Curso De Curso_assembler_pic_892.doc

My First PIC Projects

An introduction to the PIC processor.

© Bubble Software 2000

mICro’s First Projects

Introduction Flash That LED Define The Problem Writing The Software Mnemonics The Assembler Labels Using a text assembler The Flowchart MicroPlan Assembler The Simulator The Real World 7 segment LED display The Counter Using Switches

Introduction

Welcome to MICRO’s. I know you are itching to get started with your new software and begin programming PICs as soon as possible, so this introduction will get you familiar with the MICRO’s suite of software and during the process you will also start writing some small programs and hopefully get them working in the real world.

If you have the MICRO’s Experimenters Kit, then going through the projects will be quite easy. If you do not have the Experimenters Kit, then you may like to get a PIC programmer so that you can program the software into a 16F84 chip to complete the projects.

Before we get going, you have to understand that a PIC, or any other microcontroller chip for that matter, is just a piece of silicon wrapped in plastic with pins sticking out to connect it to the outside world. It does not have any brains, nor can it think for itself, so anything the chip does is the direct result of our intelligence and imagination. Sometimes you may get the feeling that these things are alive and are put here to torment your every waking minute, but this is usually due to bugs in your software, not a personality inside the chip. So please remember:

The PIC will always do what you tell it to, not necessarily what you want it to.

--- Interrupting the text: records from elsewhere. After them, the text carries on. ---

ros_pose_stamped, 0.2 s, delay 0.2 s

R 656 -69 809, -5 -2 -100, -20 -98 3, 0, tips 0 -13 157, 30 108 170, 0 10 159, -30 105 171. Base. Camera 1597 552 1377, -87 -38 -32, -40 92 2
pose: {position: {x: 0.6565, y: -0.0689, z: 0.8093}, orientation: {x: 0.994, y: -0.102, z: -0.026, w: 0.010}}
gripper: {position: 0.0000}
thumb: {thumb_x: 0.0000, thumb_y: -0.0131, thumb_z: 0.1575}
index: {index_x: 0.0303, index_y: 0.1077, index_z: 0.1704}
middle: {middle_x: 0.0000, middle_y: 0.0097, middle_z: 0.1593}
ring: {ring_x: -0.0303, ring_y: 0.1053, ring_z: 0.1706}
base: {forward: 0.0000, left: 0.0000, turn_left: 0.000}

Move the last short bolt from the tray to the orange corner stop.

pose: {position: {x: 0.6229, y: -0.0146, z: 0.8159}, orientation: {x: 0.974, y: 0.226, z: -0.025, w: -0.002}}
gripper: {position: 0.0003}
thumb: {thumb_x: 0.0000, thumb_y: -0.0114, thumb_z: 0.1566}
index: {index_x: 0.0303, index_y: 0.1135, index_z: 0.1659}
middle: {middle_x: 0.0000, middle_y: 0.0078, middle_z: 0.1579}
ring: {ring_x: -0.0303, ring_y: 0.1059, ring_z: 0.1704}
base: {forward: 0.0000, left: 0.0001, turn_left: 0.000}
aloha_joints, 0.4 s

One other thing that can cause problems is in the way you handle the chip itself. Your body is more than likely charged with Static Electricity and is usually the zap you feel when you touch a metal object after walking on nylon carpet or similar. The PIC’s most definitely do not like this high voltage discharging into them. It can destroy the functionality of the chip either totally or partially, so always try to avoid touching the pins with your fingers.

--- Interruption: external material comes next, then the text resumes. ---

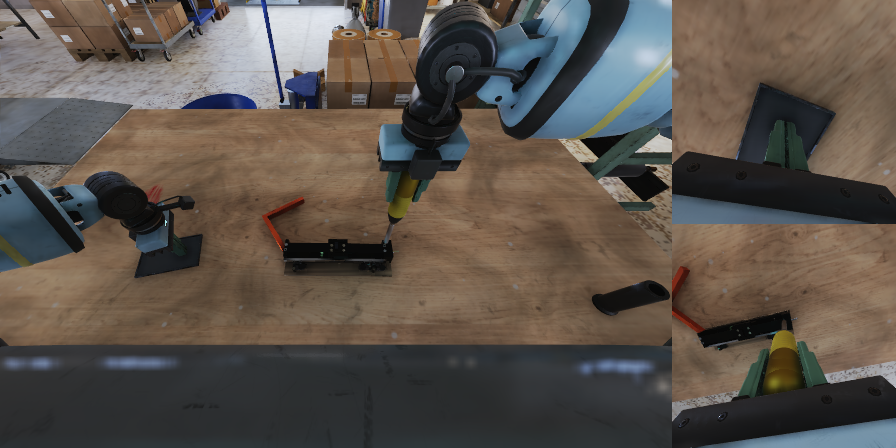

The PIC 16F84 data sheet is available in PDF format on the CD ROM in the Acrobat directory.

Flash That LED

This would have to be the universal number one project for new PIC programmers. If you have had anything to do with writing software for PC’s, then it would be the equivalent of writing “hello world” on the monitor for the first time.

You might be thinking at this stage...“What a boring project. I want to create a robot that does amazing things, not mess around with silly ‘hello world’ or LED flash programs.”

Patience my friend. Things like that will come in due course, and as the old saying goes, “You have to crawl before you can walk”.

OK then, so how do we get started?

You might be tempted to jump straight in and write volumes of code right from the start, but I can only say, that in all probability, your software will not work. Now this might sound a bit tedious, but “planning” is the best way to begin any piece of new software. Believe me, in the long run, your code will stand a much better chance of working and it will save you valuable time. Other benefits are that your code will be structured and documented much better, which means you can read through and understand it more easily in the future if the need arises.

So just how do we get this piece of silicon to do our bidding? In this case - flash a LED.

Fundamentally, the PIC needs three things to make it work.

1) 5 volt power source.

2) Clock source

3) Software

The 5 volt supply is there to power the chip. The clock source gives the chip the ability to process instructions. The software is a list of instructions that we create. The PIC will follow these to the letter with no exceptions, so we must make sure that they are written correctly or our program will not work as intended.

Define the problem

To begin planning we must first define the LED flash problem that is going to be solved by using a PIC. This is the physical needs of the project. You can’t write reams of software without knowing what the PIC is going to control. You may find that you need to alter hardware and software as you progress, but don’t be discouraged. This is normal for a lot of projects and is called ‘Prototyping’.

We can start this discussion by saying that we must have a voltage source connected to the LED to make it light. Usually we put a resistor in series with the LED to limit the current through it to a safe level and in most LED’s the maximum current is about 20mA.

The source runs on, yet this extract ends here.